From a moral standpoint, he believes that foreign governments also bear some responsibility for the birth of mixedrace children. "But to expect any sort of positive effort on their part," he says, "is not realistic."

Indeed, the Pearl Buck Foundation in Perkasie, Pennsylvania, the only private organization in America devoted exclusively to assisting amerasian children, has recently received a letter that has aroused its suspicions that one country -- Vietnam -- may be contemplating action quite the opposite of positive assistance.

The letter is from the Asian wife of a GI requesting permission to enter the US for herself and their 11-year old son so that she can try to locate her American husband.

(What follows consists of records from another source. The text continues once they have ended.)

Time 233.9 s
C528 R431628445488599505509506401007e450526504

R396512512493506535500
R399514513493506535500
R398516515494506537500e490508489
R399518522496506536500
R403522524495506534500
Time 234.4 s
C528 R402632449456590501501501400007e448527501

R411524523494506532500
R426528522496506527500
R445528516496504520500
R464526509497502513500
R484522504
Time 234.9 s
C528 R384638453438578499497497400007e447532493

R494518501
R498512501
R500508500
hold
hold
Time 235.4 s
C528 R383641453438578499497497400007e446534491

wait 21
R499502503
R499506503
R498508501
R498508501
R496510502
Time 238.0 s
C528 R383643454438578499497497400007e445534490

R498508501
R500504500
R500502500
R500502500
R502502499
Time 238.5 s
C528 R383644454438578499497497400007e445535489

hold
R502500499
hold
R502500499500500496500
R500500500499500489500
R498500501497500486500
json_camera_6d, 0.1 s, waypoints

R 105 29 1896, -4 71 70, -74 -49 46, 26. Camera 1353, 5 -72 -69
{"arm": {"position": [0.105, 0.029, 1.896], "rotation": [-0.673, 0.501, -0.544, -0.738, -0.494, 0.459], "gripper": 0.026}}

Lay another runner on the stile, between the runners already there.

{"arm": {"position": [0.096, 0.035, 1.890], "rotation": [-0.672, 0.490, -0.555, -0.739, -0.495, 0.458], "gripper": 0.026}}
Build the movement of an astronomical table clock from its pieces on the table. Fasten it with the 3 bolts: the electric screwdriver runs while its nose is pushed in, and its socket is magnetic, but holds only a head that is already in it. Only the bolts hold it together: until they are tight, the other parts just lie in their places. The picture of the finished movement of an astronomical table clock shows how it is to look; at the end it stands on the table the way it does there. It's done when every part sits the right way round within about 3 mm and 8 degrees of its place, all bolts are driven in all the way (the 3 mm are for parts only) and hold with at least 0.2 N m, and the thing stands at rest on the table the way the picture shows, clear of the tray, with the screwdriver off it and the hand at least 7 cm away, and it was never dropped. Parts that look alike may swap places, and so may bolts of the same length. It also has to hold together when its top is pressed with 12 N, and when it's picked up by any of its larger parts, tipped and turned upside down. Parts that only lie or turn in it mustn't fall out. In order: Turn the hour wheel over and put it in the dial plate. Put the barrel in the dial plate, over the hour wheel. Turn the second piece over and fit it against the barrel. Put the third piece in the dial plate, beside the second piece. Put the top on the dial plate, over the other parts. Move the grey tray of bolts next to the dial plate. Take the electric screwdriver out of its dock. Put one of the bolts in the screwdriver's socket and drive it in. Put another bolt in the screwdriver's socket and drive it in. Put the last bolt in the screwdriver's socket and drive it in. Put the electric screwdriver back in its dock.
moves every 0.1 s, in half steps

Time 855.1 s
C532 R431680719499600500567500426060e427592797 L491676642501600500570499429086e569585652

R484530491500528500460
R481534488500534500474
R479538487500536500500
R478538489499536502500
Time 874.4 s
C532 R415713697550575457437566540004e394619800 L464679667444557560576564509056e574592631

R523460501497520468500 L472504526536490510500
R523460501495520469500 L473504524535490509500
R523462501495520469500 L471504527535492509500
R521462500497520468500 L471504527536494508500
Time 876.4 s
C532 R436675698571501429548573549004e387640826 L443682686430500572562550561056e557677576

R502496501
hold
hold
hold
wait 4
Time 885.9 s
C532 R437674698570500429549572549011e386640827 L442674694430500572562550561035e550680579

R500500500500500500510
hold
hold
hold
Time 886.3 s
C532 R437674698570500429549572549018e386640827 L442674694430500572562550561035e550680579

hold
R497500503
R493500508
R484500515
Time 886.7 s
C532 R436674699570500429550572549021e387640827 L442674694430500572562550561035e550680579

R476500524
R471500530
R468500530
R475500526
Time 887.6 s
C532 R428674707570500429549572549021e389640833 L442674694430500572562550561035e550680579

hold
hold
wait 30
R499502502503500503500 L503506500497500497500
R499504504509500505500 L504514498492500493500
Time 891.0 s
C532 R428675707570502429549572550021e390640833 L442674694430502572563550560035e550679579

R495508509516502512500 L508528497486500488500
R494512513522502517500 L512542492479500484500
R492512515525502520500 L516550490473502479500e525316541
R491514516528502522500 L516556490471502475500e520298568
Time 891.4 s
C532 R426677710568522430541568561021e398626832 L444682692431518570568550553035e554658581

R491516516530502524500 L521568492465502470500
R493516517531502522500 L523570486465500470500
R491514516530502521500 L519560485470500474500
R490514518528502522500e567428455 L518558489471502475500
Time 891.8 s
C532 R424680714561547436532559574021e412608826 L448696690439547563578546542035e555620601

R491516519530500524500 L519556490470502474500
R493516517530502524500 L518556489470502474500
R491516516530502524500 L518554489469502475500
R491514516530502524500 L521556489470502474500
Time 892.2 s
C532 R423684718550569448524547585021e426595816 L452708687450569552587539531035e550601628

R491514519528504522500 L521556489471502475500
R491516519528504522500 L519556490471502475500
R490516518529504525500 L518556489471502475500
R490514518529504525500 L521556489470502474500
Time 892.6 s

John Shade, executive director of the foundation, says that unlike the usual run of handwritten, pidgin English letters from Vietnam mothers urging American fathers to either take their abandoned half-Asian children or provide financial assistance for them, this letter is typed, is couched in diplomatically correct language, includes all necessary documents, and shows an intimate knowledge of every piece of informations required by American authorities to initiate immediate action.

The letter could never have been written by the mother, Mr. Shade believes, or even by a professional letter writer, common in that country. He concedes that he may be reading too much into a single communication. But it is his belief that the Vietnamese government had a hand in writing it.

He fears this may be the opening gun in that nation's efforts to rid itself of all the estimated 15,000 mixed-race children of the Vietnam war, even as it has encouraged ethnic Chinese to leave. He believes that Vietnam may be testing how far the buck Foundation and the US will go in assisting Amerasian children, even as the Cuban government is currently challenging the US to accept all the refugees it is willing to send to American shores.

"My guess," says Mr. Shade, "is that the position of the Vietnam leadership is that such mixed-race children are the chattel of their fathers, and that their fathers and their fathers' nation ought to bear finacial responsibility for them."

US State Department spokesmen, though interested in and curious about the letter, are noncommittal as to its significance. They have assured Mr. Shade that this Vietnamese mother and her son will be able to enter the country. The foundation will pay their airfare to Bangkok. The US government will pay for their flight from there to the West Coast where Mr. Shade is scheduled to meet them in May.

This could turn out to be just another case of an Amerisian child hunting for his American father. But in any case, the plight of American-Asian children is at last beginning to receive some official attention.